Equity increased by €0.5 billion to €22.4 billion, lifted by income after income taxes of €1.1 billion, the €1.7 billion decrease – recognized outside profit or loss – in post-employment benefit obligations and changes of €0.1 billion in the cash flow hedges. The €1.9 billion dividend payment and €0.5 billion in negative exchange differences had an offsetting effect. The equity ratio (equity coverage of total assets) as of June 30, 2015, was 29.7% (March 31, 201528.5%).

Liabilities fell by €1.6 billion in the second quarter of 2015 to €53.2 billion. Provisions for pensions and other post-employment benefits declined by €2.4 billion, while other provisions moved back by €0.4 billion.

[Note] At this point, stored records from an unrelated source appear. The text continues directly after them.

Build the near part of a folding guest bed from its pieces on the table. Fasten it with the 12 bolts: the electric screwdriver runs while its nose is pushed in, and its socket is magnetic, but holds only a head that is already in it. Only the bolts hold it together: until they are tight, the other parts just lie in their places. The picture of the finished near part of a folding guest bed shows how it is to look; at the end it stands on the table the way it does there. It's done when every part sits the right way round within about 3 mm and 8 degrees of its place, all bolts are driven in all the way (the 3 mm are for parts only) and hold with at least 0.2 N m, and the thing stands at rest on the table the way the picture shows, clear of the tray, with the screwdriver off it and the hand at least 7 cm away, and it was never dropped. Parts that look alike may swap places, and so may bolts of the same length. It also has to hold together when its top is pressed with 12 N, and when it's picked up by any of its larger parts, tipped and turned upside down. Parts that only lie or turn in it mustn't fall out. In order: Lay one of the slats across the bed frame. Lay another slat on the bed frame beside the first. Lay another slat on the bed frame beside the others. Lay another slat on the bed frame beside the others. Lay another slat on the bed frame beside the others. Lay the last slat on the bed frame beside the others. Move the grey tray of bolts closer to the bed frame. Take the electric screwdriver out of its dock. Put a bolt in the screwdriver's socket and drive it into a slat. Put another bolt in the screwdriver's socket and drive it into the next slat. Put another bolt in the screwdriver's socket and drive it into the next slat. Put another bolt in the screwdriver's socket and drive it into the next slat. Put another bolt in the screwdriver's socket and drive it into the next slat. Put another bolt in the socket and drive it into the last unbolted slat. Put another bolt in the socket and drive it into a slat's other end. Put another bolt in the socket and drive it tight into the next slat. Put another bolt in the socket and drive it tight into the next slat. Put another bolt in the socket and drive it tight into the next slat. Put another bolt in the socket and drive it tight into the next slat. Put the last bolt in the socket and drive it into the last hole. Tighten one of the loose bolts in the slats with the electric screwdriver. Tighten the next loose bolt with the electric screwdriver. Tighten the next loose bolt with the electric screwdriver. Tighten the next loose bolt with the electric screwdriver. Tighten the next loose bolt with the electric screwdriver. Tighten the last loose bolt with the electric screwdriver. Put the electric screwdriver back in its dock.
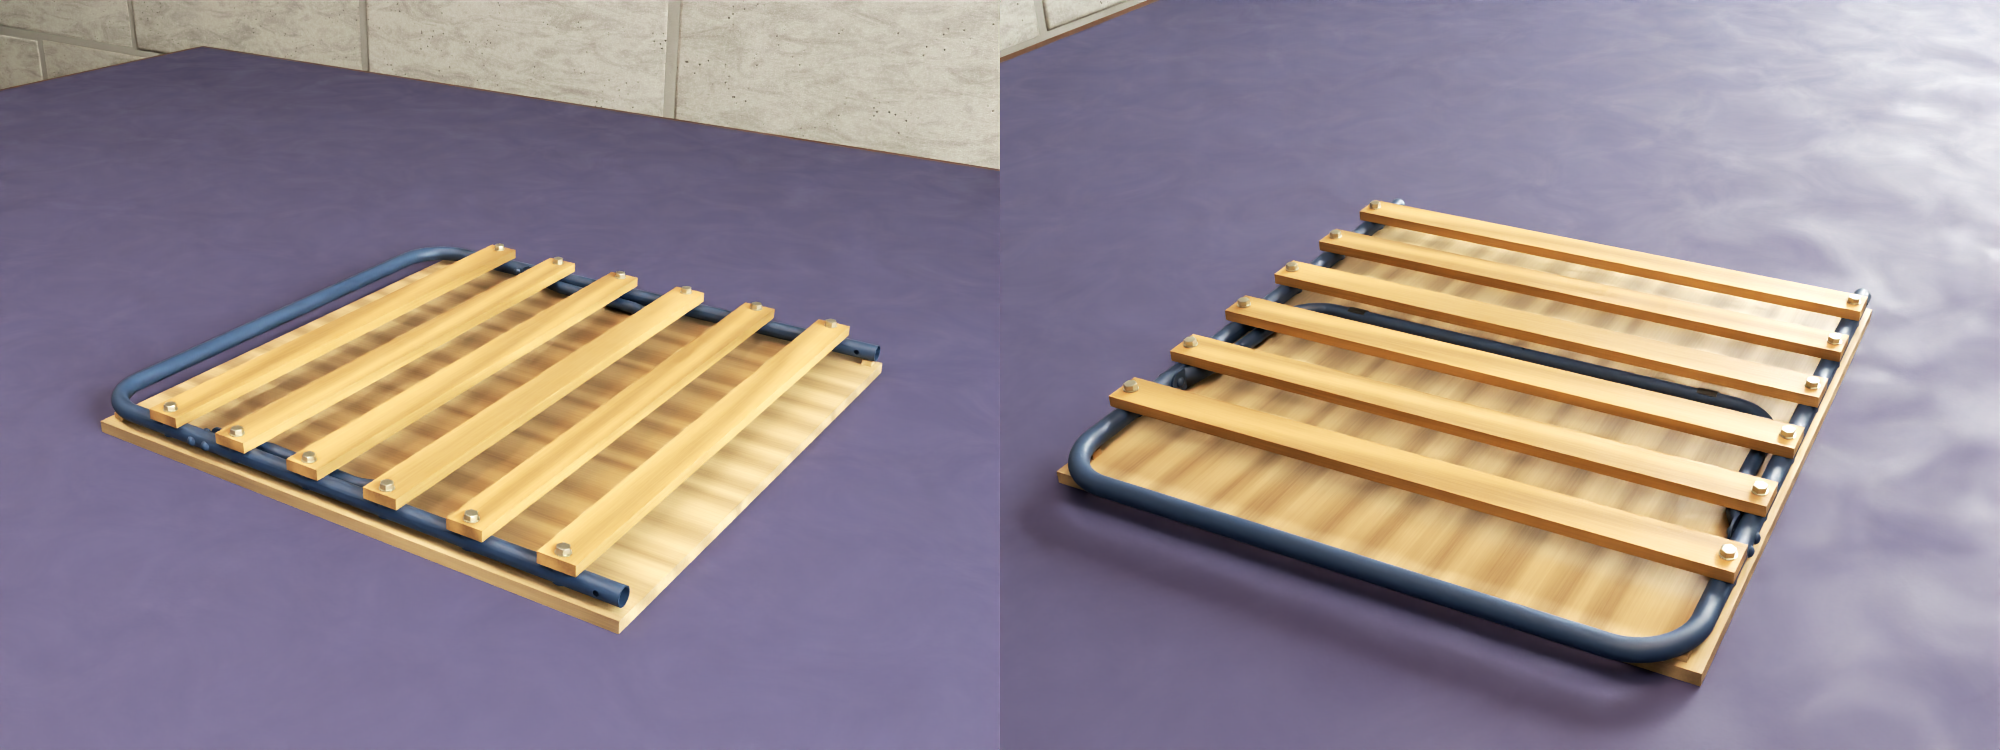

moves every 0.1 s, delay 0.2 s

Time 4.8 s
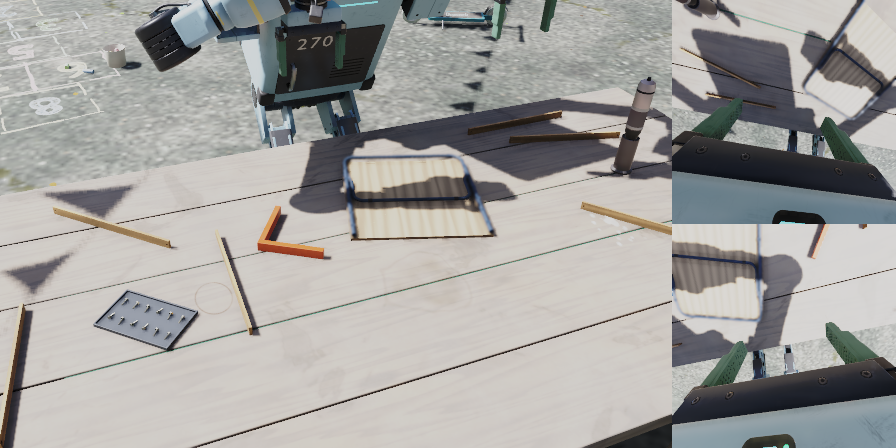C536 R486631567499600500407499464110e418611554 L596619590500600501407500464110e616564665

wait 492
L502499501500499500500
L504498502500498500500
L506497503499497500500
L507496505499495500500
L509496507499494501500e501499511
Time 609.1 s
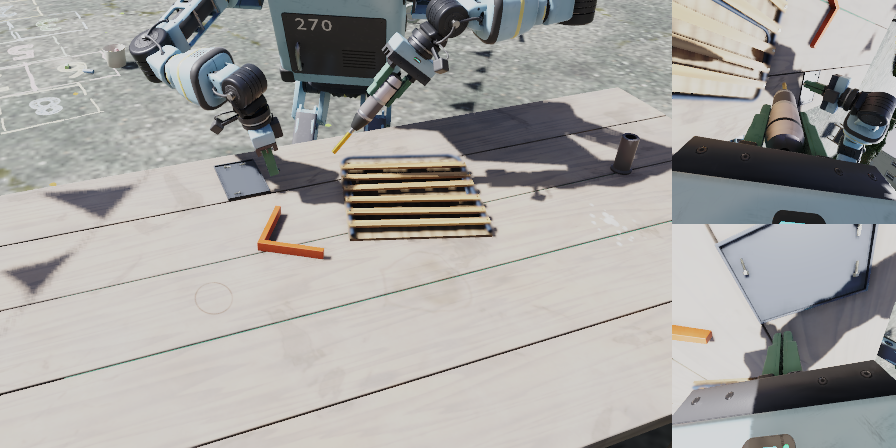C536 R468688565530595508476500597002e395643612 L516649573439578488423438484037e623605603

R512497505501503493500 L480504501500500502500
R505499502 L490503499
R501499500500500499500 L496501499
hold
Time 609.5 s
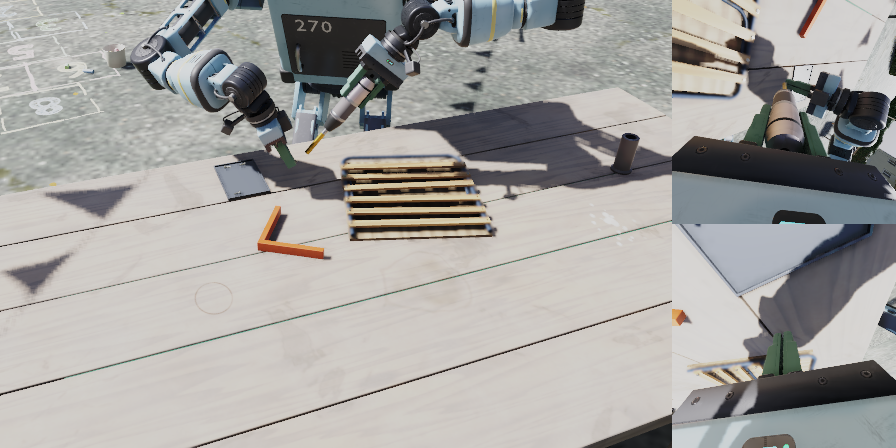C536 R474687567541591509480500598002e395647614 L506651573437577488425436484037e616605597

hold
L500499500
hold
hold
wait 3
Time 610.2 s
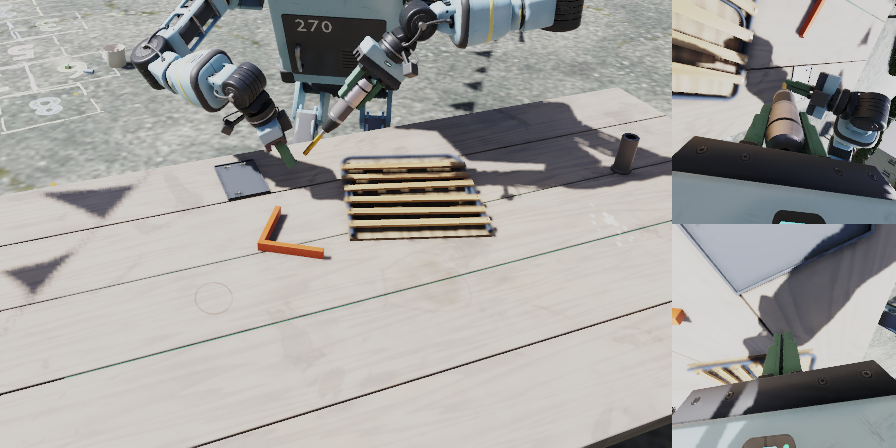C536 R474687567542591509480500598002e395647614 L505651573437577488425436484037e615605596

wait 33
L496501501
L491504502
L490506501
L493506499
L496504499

The €1.4 billion increase in financial liabilities resulted partly from the hybrid bond issuance and the commercial paper.

Net Defined Benefit Liability for Post-Employment Benefits   [Table 18]
  Dec. 31,
2014
March 31,
2015
June 30,
2015
  € million € million € million
Provisions for pensions and other post-employment benefits 12,236 13,594 11,176
Net defined benefit asset (41) (41) (43)
Net defined benefit liability for post-employment benefits 12,195 13,553 11,133

The net defined benefit liability for post-employment benefits declined by €2.5 billion in the second quarter of 2015 to €11.1 billion, mainly due to an increase in long-term capital market interest rates for high-quality corporate bonds.